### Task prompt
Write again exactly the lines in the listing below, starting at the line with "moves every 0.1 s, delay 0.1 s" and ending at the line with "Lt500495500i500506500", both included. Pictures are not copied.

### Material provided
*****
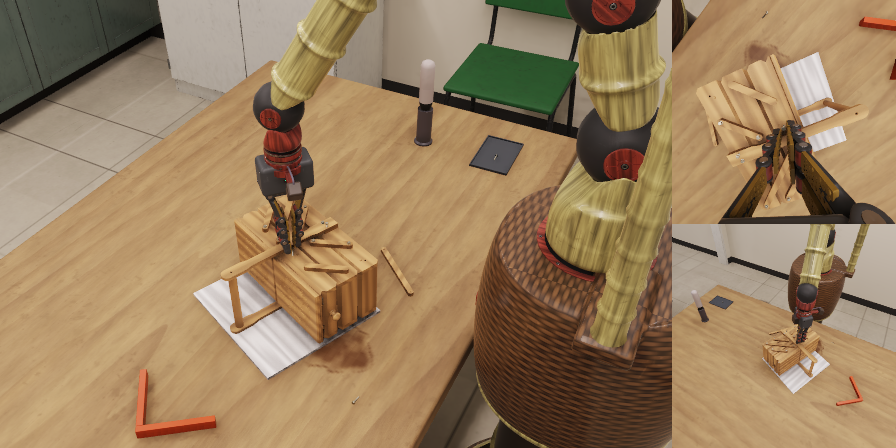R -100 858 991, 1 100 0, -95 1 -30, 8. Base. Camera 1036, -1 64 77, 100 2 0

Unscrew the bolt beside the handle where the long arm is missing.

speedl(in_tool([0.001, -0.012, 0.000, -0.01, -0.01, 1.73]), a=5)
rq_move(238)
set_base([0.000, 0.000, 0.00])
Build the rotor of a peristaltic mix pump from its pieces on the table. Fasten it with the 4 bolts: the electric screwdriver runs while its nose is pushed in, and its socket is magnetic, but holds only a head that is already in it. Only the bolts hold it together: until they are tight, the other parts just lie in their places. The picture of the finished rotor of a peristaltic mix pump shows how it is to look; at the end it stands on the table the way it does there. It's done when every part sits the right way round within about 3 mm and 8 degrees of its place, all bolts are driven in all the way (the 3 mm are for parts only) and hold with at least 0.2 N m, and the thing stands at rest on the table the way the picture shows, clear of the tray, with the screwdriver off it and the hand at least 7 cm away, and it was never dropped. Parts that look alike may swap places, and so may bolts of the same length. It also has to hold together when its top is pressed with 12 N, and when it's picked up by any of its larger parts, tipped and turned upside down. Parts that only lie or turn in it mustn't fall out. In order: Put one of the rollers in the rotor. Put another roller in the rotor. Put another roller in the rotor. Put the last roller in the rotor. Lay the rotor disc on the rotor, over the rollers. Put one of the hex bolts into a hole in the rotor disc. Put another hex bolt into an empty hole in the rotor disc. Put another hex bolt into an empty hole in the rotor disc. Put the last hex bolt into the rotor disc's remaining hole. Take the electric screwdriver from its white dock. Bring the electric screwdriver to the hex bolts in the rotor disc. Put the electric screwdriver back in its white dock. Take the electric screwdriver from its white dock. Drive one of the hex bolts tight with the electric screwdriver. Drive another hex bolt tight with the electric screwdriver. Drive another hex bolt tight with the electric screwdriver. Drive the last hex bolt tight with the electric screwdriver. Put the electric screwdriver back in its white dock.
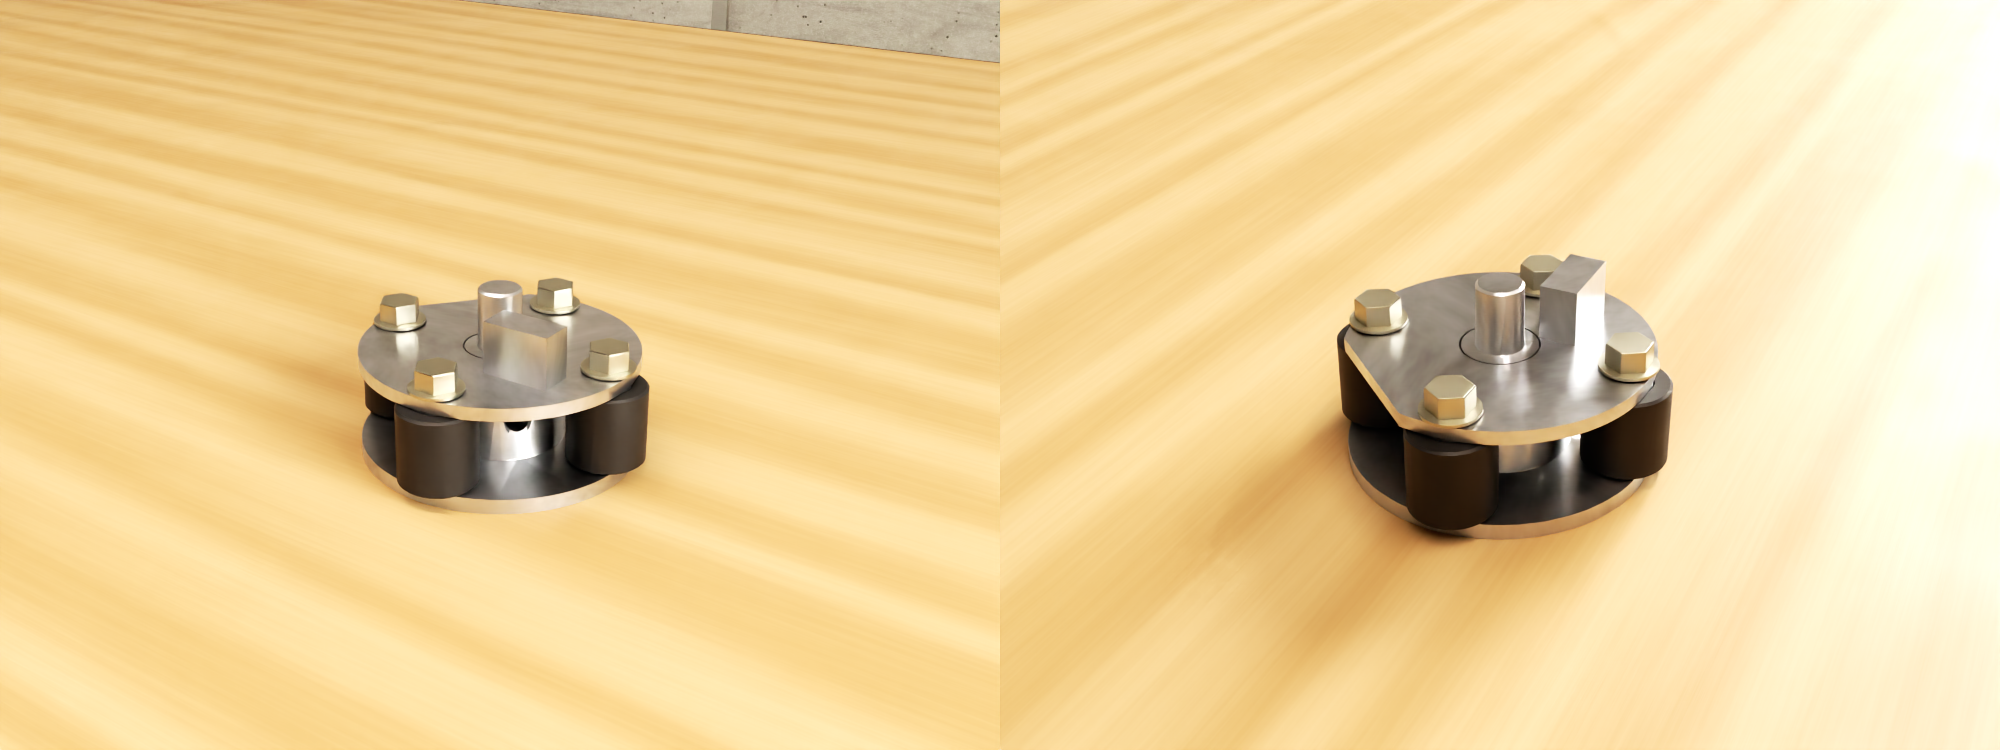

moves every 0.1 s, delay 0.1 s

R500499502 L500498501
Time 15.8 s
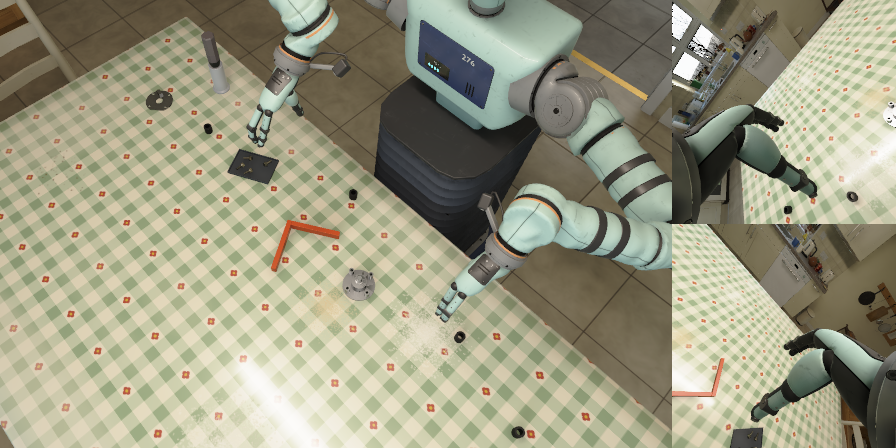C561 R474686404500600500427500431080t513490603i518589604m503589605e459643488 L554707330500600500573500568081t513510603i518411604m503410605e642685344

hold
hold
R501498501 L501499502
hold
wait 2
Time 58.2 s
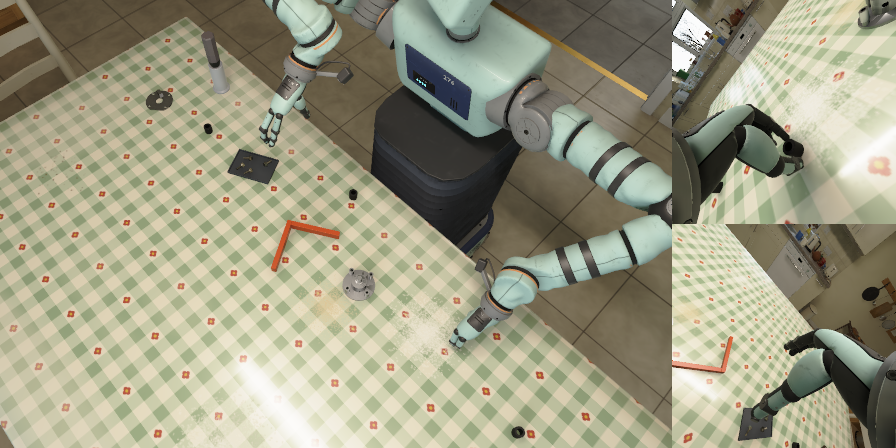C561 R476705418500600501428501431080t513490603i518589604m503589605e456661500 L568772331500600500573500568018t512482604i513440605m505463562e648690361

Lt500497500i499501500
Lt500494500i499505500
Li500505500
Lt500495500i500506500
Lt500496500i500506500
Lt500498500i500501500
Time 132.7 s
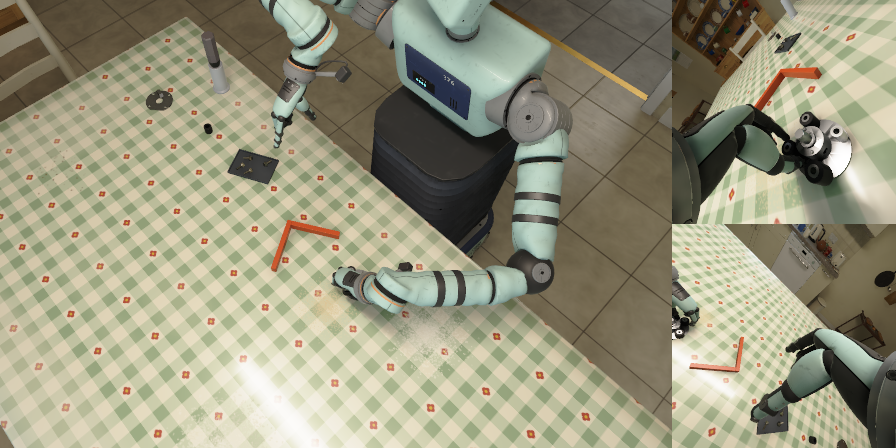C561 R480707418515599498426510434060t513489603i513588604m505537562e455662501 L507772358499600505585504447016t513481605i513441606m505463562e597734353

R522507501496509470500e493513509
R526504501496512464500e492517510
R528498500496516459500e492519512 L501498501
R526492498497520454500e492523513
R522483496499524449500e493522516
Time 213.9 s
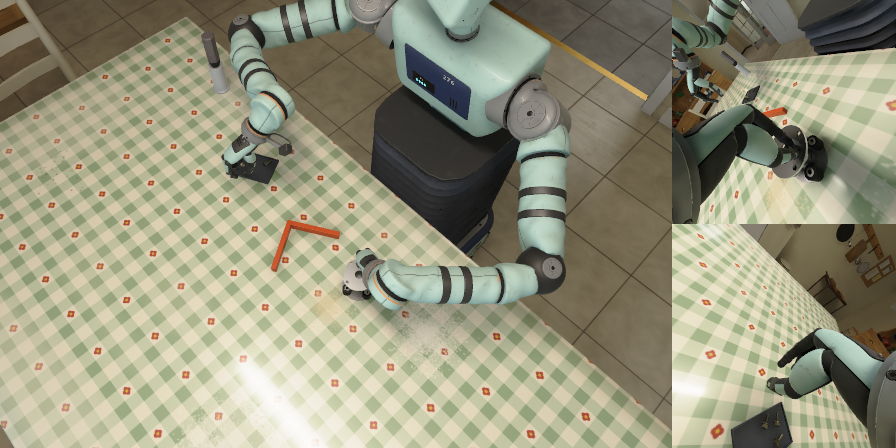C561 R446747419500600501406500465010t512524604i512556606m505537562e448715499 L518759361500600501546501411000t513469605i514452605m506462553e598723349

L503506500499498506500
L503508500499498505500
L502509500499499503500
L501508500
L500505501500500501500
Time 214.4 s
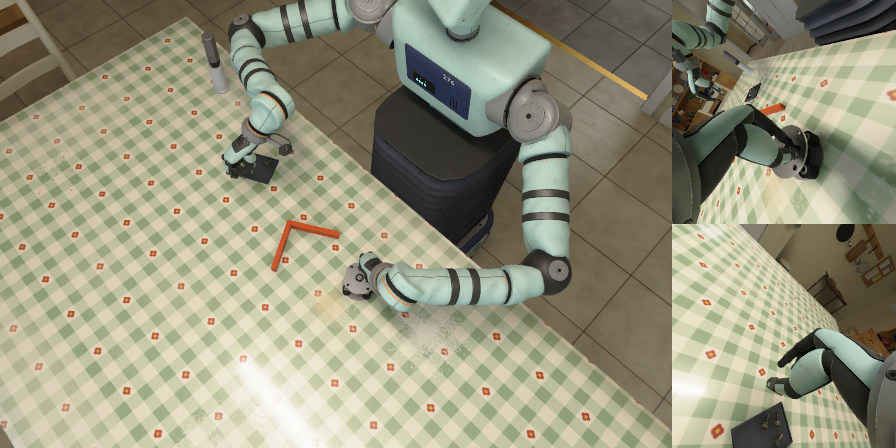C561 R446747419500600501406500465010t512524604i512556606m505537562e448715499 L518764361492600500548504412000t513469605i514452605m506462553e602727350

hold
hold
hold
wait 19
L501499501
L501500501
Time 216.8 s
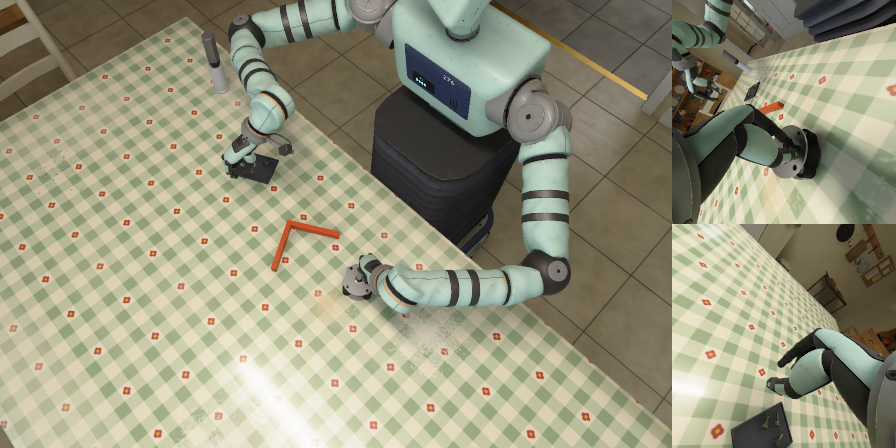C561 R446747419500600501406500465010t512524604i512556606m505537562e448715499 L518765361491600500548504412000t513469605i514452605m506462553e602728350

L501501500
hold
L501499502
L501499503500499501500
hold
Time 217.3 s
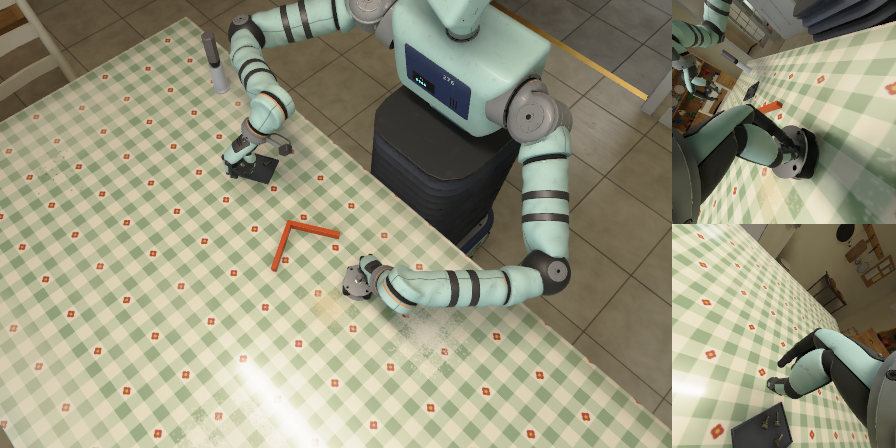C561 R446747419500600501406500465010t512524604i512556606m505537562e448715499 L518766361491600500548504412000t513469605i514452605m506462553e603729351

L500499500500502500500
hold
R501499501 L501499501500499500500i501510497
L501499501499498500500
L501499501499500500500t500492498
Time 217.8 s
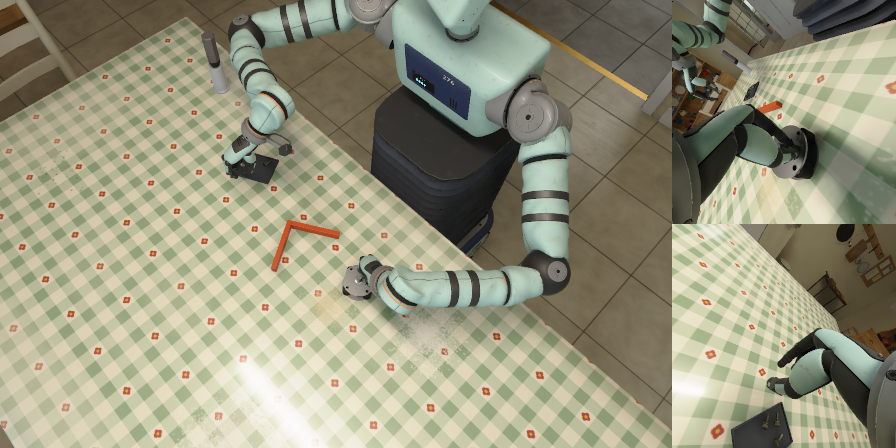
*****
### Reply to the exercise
moves every 0.1 s, delay 0.1 s

R500499502 L500498501
Time 15.8 s
C561 R474686404500600500427500431080t513490603i518589604m503589605e459643488 L554707330500600500573500568081t513510603i518411604m503410605e642685344

hold
hold
R501498501 L501499502
hold
wait 2
Time 58.2 s
C561 R476705418500600501428501431080t513490603i518589604m503589605e456661500 L568772331500600500573500568018t512482604i513440605m505463562e648690361

Lt500497500i499501500
Lt500494500i499505500
Li500505500
Lt500495500i500506500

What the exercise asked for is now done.